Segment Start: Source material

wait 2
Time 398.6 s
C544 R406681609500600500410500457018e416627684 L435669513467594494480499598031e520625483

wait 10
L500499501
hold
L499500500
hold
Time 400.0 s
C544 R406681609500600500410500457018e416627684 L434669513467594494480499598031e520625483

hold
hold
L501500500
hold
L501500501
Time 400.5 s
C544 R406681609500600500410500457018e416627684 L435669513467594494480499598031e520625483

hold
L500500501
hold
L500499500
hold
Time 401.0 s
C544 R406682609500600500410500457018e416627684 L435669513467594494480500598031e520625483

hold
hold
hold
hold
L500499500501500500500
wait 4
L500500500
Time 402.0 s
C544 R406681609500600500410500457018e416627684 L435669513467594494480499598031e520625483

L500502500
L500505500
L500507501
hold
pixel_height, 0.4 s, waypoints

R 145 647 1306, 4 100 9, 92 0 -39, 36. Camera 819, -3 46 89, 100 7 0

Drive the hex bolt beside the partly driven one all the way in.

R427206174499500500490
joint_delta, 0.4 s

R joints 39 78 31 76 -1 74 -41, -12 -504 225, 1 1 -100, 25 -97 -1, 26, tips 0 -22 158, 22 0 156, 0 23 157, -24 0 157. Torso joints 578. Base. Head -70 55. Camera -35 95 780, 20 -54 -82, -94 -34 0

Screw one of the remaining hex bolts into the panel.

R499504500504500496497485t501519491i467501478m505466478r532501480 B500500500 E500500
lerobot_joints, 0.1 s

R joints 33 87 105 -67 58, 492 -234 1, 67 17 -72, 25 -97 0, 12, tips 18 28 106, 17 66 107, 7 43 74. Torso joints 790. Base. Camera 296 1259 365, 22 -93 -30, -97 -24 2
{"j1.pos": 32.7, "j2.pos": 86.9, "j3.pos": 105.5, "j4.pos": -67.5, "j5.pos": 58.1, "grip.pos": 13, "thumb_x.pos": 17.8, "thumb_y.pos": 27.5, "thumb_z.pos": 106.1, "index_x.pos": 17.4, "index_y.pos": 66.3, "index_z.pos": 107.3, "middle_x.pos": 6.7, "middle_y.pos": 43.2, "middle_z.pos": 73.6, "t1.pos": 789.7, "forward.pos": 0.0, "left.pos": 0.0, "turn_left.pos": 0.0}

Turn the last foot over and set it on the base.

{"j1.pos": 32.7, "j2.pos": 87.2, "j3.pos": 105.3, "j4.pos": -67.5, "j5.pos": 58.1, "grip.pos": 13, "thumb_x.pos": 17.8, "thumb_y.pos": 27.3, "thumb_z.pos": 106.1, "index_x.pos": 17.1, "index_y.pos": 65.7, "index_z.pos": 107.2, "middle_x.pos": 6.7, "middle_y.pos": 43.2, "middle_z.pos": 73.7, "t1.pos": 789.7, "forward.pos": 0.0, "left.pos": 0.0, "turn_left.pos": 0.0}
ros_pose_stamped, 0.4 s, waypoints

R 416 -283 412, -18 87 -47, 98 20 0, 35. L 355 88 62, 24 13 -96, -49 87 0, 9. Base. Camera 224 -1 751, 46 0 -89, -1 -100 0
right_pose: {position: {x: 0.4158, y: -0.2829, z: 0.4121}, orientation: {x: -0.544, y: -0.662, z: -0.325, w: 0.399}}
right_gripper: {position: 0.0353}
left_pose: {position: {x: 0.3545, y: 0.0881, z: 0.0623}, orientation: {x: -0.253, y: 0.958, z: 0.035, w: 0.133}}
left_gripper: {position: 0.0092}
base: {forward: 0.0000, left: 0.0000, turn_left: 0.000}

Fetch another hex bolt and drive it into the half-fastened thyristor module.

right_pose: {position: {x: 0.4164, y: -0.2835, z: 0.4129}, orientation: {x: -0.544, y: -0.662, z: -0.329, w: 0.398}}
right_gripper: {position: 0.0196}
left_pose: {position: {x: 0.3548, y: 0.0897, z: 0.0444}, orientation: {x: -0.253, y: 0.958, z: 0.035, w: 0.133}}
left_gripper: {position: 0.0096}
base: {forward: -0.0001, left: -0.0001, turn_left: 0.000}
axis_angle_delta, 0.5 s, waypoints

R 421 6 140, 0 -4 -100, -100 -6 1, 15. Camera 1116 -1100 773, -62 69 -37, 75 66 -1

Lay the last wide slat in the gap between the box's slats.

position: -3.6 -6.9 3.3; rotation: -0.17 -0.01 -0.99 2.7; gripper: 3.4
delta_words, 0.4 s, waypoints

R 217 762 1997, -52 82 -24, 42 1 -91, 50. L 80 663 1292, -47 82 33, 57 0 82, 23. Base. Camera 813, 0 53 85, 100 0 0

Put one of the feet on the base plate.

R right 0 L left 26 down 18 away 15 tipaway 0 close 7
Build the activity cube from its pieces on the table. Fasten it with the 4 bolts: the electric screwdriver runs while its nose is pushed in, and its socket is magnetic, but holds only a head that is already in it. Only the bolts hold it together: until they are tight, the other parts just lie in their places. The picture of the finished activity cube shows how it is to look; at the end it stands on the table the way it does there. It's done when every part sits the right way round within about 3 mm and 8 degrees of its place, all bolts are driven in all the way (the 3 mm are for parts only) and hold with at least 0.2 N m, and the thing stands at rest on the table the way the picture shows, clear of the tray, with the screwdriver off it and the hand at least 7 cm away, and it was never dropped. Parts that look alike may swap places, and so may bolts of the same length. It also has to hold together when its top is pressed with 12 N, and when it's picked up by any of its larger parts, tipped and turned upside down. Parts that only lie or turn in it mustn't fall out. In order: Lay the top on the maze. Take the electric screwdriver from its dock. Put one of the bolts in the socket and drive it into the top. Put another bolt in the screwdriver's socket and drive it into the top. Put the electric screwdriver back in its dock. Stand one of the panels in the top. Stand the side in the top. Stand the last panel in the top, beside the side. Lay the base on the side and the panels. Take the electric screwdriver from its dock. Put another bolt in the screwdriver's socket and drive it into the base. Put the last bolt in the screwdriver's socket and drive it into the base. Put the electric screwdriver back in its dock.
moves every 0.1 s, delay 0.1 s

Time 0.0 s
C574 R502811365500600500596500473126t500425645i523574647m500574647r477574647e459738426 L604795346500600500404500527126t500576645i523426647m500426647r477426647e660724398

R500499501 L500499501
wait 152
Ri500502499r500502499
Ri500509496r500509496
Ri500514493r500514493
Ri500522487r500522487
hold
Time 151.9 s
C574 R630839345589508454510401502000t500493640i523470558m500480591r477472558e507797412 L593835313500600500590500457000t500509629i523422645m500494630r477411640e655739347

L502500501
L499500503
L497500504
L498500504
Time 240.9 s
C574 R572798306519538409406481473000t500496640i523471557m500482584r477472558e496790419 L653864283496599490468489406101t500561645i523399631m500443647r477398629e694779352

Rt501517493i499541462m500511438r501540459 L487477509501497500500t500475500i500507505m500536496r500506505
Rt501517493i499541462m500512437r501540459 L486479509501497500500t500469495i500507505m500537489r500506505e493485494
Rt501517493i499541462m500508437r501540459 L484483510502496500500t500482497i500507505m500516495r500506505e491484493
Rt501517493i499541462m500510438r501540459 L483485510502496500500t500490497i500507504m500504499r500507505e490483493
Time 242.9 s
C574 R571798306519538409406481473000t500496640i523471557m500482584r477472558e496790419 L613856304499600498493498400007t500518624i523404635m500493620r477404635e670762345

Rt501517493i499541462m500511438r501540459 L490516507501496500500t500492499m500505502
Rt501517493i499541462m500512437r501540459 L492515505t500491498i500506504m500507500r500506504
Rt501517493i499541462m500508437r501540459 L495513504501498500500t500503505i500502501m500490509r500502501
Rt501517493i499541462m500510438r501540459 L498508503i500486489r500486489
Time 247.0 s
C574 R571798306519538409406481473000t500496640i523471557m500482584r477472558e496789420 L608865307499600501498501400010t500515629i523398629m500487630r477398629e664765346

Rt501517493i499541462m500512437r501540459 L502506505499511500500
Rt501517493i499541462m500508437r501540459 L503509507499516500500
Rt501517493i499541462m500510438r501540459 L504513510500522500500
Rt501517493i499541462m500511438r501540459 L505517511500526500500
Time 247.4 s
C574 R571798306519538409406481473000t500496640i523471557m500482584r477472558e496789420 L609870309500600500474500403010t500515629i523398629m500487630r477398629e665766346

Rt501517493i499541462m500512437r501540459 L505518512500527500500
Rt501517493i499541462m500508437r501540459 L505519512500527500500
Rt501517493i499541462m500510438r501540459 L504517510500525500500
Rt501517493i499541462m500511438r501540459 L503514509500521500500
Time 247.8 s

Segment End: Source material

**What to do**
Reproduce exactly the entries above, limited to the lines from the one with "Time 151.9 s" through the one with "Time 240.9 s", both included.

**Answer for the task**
Time 151.9 s
C574 R630839345589508454510401502000t500493640i523470558m500480591r477472558e507797412 L593835313500600500590500457000t500509629i523422645m500494630r477411640e655739347

L502500501
L499500503
L497500504
L498500504
Time 240.9 s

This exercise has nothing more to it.